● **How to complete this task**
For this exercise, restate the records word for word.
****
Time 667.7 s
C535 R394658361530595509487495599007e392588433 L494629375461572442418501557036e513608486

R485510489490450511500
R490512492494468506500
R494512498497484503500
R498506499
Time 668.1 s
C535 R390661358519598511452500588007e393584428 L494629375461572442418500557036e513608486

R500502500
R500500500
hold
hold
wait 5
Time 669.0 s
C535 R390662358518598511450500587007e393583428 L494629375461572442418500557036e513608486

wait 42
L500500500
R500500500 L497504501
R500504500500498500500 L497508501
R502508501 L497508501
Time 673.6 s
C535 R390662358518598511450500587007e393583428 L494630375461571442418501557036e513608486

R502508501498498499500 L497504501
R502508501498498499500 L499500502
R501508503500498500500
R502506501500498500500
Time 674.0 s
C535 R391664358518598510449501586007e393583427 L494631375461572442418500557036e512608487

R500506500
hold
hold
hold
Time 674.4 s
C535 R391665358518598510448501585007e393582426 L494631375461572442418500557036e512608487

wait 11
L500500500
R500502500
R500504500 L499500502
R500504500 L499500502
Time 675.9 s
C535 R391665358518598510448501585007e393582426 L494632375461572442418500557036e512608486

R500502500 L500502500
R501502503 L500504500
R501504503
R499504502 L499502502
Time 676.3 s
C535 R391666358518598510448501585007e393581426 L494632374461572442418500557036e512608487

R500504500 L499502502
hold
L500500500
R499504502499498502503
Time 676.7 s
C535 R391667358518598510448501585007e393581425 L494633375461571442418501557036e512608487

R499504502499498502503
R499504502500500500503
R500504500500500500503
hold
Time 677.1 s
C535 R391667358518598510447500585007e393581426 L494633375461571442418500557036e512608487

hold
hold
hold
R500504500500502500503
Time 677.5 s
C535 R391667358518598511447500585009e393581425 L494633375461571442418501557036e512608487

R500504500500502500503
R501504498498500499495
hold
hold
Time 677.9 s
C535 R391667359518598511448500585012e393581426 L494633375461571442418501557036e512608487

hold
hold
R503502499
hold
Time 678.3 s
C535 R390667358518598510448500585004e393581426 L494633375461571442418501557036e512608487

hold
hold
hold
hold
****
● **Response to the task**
Time 667.7 s
C535 R394658361530595509487495599007e392588433 L494629375461572442418501557036e513608486

R485510489490450511500
R490512492494468506500
R494512498497484503500
R498506499
Time 668.1 s
C535 R390661358519598511452500588007e393584428 L494629375461572442418500557036e513608486

R500502500
R500500500
hold
hold
wait 5
Time 669.0 s
C535 R390662358518598511450500587007e393583428 L494629375461572442418500557036e513608486

wait 42
L500500500
R500500500 L497504501
R500504500500498500500 L497508501
R502508501 L497508501
Time 673.6 s
C535 R390662358518598511450500587007e393583428 L494630375461571442418501557036e513608486

R502508501498498499500 L497504501
R502508501498498499500 L499500502
R501508503500498500500
R502506501500498500500
Time 674.0 s
C535 R391664358518598510449501586007e393583427 L494631375461572442418500557036e512608487

R500506500
hold
hold
hold
Time 674.4 s
C535 R391665358518598510448501585007e393582426 L494631375461572442418500557036e512608487

wait 11
L500500500
R500502500
R500504500 L499500502
R500504500 L499500502
Time 675.9 s
C535 R391665358518598510448501585007e393582426 L494632375461572442418500557036e512608486

R500502500 L500502500
R501502503 L500504500
R501504503
R499504502 L499502502
Time 676.3 s
C535 R391666358518598510448501585007e393581426 L494632374461572442418500557036e512608487

R500504500 L499502502
hold
L500500500
R499504502499498502503
Time 676.7 s
C535 R391667358518598510448501585007e393581425 L494633375461571442418501557036e512608487

R499504502499498502503
R499504502500500500503
R500504500500500500503
hold
Time 677.1 s
C535 R391667358518598510447500585007e393581426 L494633375461571442418500557036e512608487

hold
hold
hold
R500504500500502500503
Time 677.5 s
C535 R391667358518598511447500585009e393581425 L494633375461571442418501557036e512608487

R500504500500502500503
R501504498498500499495
hold
hold
Time 677.9 s
C535 R391667359518598511448500585012e393581426 L494633375461571442418501557036e512608487

hold
hold
R503502499
hold
Time 678.3 s
C535 R390667358518598510448500585004e393581426 L494633375461571442418501557036e512608487

hold
hold
hold
hold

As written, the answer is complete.